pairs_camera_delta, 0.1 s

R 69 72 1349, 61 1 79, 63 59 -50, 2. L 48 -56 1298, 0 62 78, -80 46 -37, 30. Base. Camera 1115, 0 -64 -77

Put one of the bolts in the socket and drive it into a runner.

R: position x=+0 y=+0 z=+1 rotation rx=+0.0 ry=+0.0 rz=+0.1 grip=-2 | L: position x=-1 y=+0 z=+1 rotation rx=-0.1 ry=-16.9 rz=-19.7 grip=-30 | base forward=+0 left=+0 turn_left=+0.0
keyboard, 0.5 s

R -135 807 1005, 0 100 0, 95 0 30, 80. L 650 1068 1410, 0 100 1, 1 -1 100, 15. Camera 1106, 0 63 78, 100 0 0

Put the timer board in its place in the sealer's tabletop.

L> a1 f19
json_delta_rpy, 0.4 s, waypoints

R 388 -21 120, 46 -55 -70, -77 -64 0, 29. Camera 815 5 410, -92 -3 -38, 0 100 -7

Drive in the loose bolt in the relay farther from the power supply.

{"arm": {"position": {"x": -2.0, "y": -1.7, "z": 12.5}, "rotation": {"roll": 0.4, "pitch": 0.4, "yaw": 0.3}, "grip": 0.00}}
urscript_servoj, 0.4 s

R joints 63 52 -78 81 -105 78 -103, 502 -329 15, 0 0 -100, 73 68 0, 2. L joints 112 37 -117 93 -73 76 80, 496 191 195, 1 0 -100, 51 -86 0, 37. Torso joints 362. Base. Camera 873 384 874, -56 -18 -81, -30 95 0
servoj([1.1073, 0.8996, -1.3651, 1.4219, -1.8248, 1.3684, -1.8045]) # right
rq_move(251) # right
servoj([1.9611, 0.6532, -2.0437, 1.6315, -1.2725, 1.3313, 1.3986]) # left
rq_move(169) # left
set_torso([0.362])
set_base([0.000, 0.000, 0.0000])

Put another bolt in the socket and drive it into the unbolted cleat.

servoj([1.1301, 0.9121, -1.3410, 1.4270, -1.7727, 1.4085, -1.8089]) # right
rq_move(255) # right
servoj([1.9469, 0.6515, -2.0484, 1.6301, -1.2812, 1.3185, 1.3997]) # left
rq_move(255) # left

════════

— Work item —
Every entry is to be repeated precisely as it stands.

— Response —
pairs_camera_delta, 0.1 s

R 69 72 1349, 61 1 79, 63 59 -50, 2. L 48 -56 1298, 0 62 78, -80 46 -37, 30. Base. Camera 1115, 0 -64 -77

Put one of the bolts in the socket and drive it into a runner.

R: position x=+0 y=+0 z=+1 rotation rx=+0.0 ry=+0.0 rz=+0.1 grip=-2 | L: position x=-1 y=+0 z=+1 rotation rx=-0.1 ry=-16.9 rz=-19.7 grip=-30 | base forward=+0 left=+0 turn_left=+0.0
keyboard, 0.5 s

R -135 807 1005, 0 100 0, 95 0 30, 80. L 650 1068 1410, 0 100 1, 1 -1 100, 15. Camera 1106, 0 63 78, 100 0 0

Put the timer board in its place in the sealer's tabletop.

L> a1 f19
json_delta_rpy, 0.4 s, waypoints

R 388 -21 120, 46 -55 -70, -77 -64 0, 29. Camera 815 5 410, -92 -3 -38, 0 100 -7

Drive in the loose bolt in the relay farther from the power supply.

{"arm": {"position": {"x": -2.0, "y": -1.7, "z": 12.5}, "rotation": {"roll": 0.4, "pitch": 0.4, "yaw": 0.3}, "grip": 0.00}}
urscript_servoj, 0.4 s

R joints 63 52 -78 81 -105 78 -103, 502 -329 15, 0 0 -100, 73 68 0, 2. L joints 112 37 -117 93 -73 76 80, 496 191 195, 1 0 -100, 51 -86 0, 37. Torso joints 362. Base. Camera 873 384 874, -56 -18 -81, -30 95 0
servoj([1.1073, 0.8996, -1.3651, 1.4219, -1.8248, 1.3684, -1.8045]) # right
rq_move(251) # right
servoj([1.9611, 0.6532, -2.0437, 1.6315, -1.2725, 1.3313, 1.3986]) # left
rq_move(169) # left
set_torso([0.362])
set_base([0.000, 0.000, 0.0000])

Put another bolt in the socket and drive it into the unbolted cleat.

servoj([1.1301, 0.9121, -1.3410, 1.4270, -1.7727, 1.4085, -1.8089]) # right
rq_move(255) # right
servoj([1.9469, 0.6515, -2.0484, 1.6301, -1.2812, 1.3185, 1.3997]) # left
rq_move(255) # left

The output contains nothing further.